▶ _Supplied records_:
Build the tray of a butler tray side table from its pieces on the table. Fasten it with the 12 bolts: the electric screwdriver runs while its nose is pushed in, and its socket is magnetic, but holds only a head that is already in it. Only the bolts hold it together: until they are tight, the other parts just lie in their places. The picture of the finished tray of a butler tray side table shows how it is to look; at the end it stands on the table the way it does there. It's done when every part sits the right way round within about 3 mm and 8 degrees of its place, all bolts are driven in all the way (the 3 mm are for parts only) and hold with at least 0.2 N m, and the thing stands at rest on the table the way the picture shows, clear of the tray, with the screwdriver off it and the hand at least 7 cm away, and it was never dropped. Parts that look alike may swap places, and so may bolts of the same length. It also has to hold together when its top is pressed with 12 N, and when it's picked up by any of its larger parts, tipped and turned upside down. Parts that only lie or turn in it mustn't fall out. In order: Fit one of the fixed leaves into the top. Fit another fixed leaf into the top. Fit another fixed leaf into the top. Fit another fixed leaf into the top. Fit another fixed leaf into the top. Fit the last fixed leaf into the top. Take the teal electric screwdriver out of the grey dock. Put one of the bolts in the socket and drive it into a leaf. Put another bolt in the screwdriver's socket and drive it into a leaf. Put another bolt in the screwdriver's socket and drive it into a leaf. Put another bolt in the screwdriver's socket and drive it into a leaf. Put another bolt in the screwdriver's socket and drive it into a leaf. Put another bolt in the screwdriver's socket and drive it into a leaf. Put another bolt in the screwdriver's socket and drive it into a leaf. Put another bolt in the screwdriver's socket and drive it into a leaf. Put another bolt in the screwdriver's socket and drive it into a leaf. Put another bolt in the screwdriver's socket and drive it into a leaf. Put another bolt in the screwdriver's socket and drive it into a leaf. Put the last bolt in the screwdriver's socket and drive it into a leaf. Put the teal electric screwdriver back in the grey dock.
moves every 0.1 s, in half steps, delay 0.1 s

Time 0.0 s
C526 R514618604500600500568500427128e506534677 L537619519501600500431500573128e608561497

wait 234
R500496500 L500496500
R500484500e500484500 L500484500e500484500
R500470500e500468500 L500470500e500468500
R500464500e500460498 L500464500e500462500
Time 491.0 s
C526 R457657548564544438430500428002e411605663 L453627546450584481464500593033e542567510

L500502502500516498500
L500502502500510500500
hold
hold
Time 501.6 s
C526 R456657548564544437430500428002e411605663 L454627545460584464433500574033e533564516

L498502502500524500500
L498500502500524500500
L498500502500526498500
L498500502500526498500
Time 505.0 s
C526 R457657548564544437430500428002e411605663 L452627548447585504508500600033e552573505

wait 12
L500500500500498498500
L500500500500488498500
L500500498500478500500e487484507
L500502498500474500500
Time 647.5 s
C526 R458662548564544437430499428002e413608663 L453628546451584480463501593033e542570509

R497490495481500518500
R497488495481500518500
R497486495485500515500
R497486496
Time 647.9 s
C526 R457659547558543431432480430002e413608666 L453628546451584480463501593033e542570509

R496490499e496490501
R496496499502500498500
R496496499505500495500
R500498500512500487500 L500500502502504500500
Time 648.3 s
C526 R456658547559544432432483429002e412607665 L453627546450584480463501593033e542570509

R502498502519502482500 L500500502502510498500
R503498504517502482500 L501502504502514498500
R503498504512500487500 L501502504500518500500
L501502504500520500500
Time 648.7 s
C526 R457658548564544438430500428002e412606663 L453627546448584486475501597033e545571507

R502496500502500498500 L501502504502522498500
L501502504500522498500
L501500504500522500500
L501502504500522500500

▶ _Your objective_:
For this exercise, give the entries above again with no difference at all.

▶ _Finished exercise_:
Build the tray of a butler tray side table from its pieces on the table. Fasten it with the 12 bolts: the electric screwdriver runs while its nose is pushed in, and its socket is magnetic, but holds only a head that is already in it. Only the bolts hold it together: until they are tight, the other parts just lie in their places. The picture of the finished tray of a butler tray side table shows how it is to look; at the end it stands on the table the way it does there. It's done when every part sits the right way round within about 3 mm and 8 degrees of its place, all bolts are driven in all the way (the 3 mm are for parts only) and hold with at least 0.2 N m, and the thing stands at rest on the table the way the picture shows, clear of the tray, with the screwdriver off it and the hand at least 7 cm away, and it was never dropped. Parts that look alike may swap places, and so may bolts of the same length. It also has to hold together when its top is pressed with 12 N, and when it's picked up by any of its larger parts, tipped and turned upside down. Parts that only lie or turn in it mustn't fall out. In order: Fit one of the fixed leaves into the top. Fit another fixed leaf into the top. Fit another fixed leaf into the top. Fit another fixed leaf into the top. Fit another fixed leaf into the top. Fit the last fixed leaf into the top. Take the teal electric screwdriver out of the grey dock. Put one of the bolts in the socket and drive it into a leaf. Put another bolt in the screwdriver's socket and drive it into a leaf. Put another bolt in the screwdriver's socket and drive it into a leaf. Put another bolt in the screwdriver's socket and drive it into a leaf. Put another bolt in the screwdriver's socket and drive it into a leaf. Put another bolt in the screwdriver's socket and drive it into a leaf. Put another bolt in the screwdriver's socket and drive it into a leaf. Put another bolt in the screwdriver's socket and drive it into a leaf. Put another bolt in the screwdriver's socket and drive it into a leaf. Put another bolt in the screwdriver's socket and drive it into a leaf. Put another bolt in the screwdriver's socket and drive it into a leaf. Put the last bolt in the screwdriver's socket and drive it into a leaf. Put the teal electric screwdriver back in the grey dock.
moves every 0.1 s, in half steps, delay 0.1 s

Time 0.0 s
C526 R514618604500600500568500427128e506534677 L537619519501600500431500573128e608561497

wait 234
R500496500 L500496500
R500484500e500484500 L500484500e500484500
R500470500e500468500 L500470500e500468500
R500464500e500460498 L500464500e500462500
Time 491.0 s
C526 R457657548564544438430500428002e411605663 L453627546450584481464500593033e542567510

L500502502500516498500
L500502502500510500500
hold
hold
Time 501.6 s
C526 R456657548564544437430500428002e411605663 L454627545460584464433500574033e533564516

L498502502500524500500
L498500502500524500500
L498500502500526498500
L498500502500526498500
Time 505.0 s
C526 R457657548564544437430500428002e411605663 L452627548447585504508500600033e552573505

wait 12
L500500500500498498500
L500500500500488498500
L500500498500478500500e487484507
L500502498500474500500
Time 647.5 s
C526 R458662548564544437430499428002e413608663 L453628546451584480463501593033e542570509

R497490495481500518500
R497488495481500518500
R497486495485500515500
R497486496
Time 647.9 s
C526 R457659547558543431432480430002e413608666 L453628546451584480463501593033e542570509

R496490499e496490501
R496496499502500498500
R496496499505500495500
R500498500512500487500 L500500502502504500500
Time 648.3 s
C526 R456658547559544432432483429002e412607665 L453627546450584480463501593033e542570509

R502498502519502482500 L500500502502510498500
R503498504517502482500 L501502504502514498500
R503498504512500487500 L501502504500518500500
L501502504500520500500
Time 648.7 s
C526 R457658548564544438430500428002e412606663 L453627546448584486475501597033e545571507

R502496500502500498500 L501502504502522498500
L501502504500522498500
L501500504500522500500
L501502504500522500500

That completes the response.